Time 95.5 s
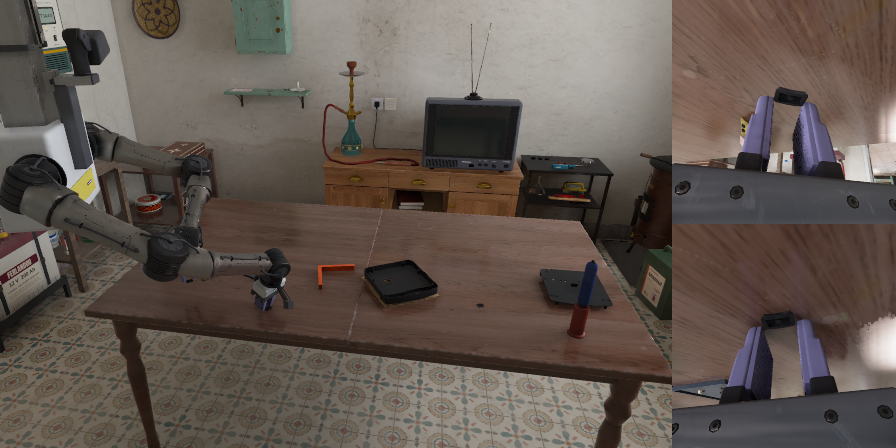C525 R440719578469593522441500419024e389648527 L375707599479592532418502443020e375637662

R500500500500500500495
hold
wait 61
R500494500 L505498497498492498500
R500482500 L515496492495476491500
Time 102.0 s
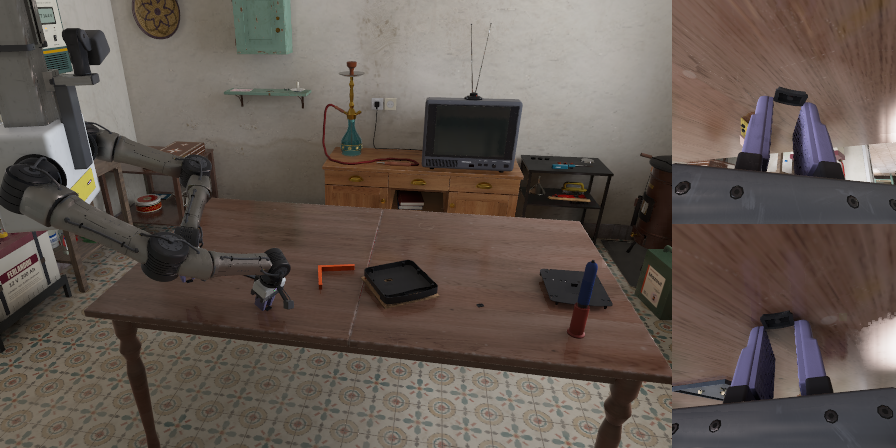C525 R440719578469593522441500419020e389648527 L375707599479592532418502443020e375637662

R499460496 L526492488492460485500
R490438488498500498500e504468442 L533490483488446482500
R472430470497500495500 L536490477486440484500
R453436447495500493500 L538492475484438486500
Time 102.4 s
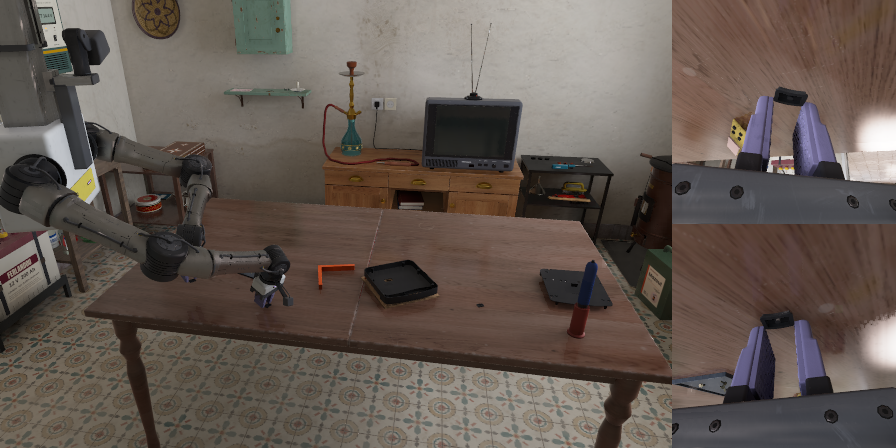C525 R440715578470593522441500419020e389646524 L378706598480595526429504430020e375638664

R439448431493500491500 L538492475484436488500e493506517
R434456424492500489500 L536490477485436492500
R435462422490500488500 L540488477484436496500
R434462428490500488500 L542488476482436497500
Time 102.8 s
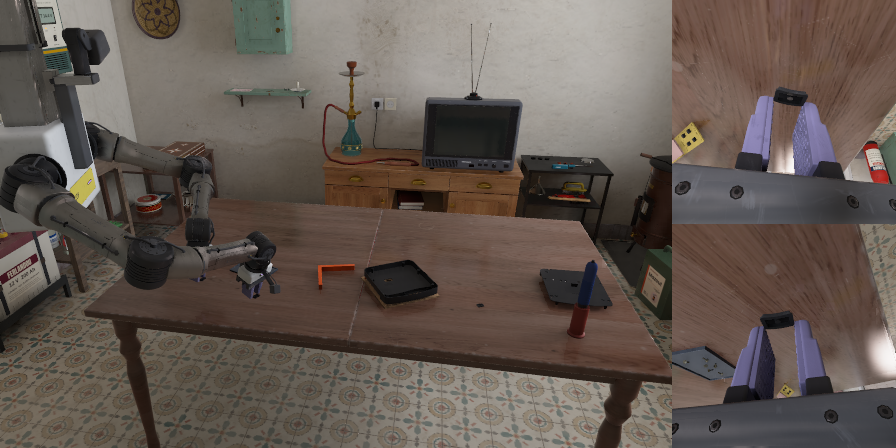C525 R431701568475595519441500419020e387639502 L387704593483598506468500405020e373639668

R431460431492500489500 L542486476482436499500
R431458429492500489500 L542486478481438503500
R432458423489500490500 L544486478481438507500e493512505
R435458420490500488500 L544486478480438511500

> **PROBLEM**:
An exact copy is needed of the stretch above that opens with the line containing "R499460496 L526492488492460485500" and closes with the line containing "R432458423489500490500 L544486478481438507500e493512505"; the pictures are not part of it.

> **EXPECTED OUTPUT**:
R499460496 L526492488492460485500
R490438488498500498500e504468442 L533490483488446482500
R472430470497500495500 L536490477486440484500
R453436447495500493500 L538492475484438486500
Time 102.4 s
C525 R440715578470593522441500419020e389646524 L378706598480595526429504430020e375638664

R439448431493500491500 L538492475484436488500e493506517
R434456424492500489500 L536490477485436492500
R435462422490500488500 L540488477484436496500
R434462428490500488500 L542488476482436497500
Time 102.8 s
C525 R431701568475595519441500419020e387639502 L387704593483598506468500405020e373639668

R431460431492500489500 L542486476482436499500
R431458429492500489500 L542486478481438503500
R432458423489500490500 L544486478481438507500e493512505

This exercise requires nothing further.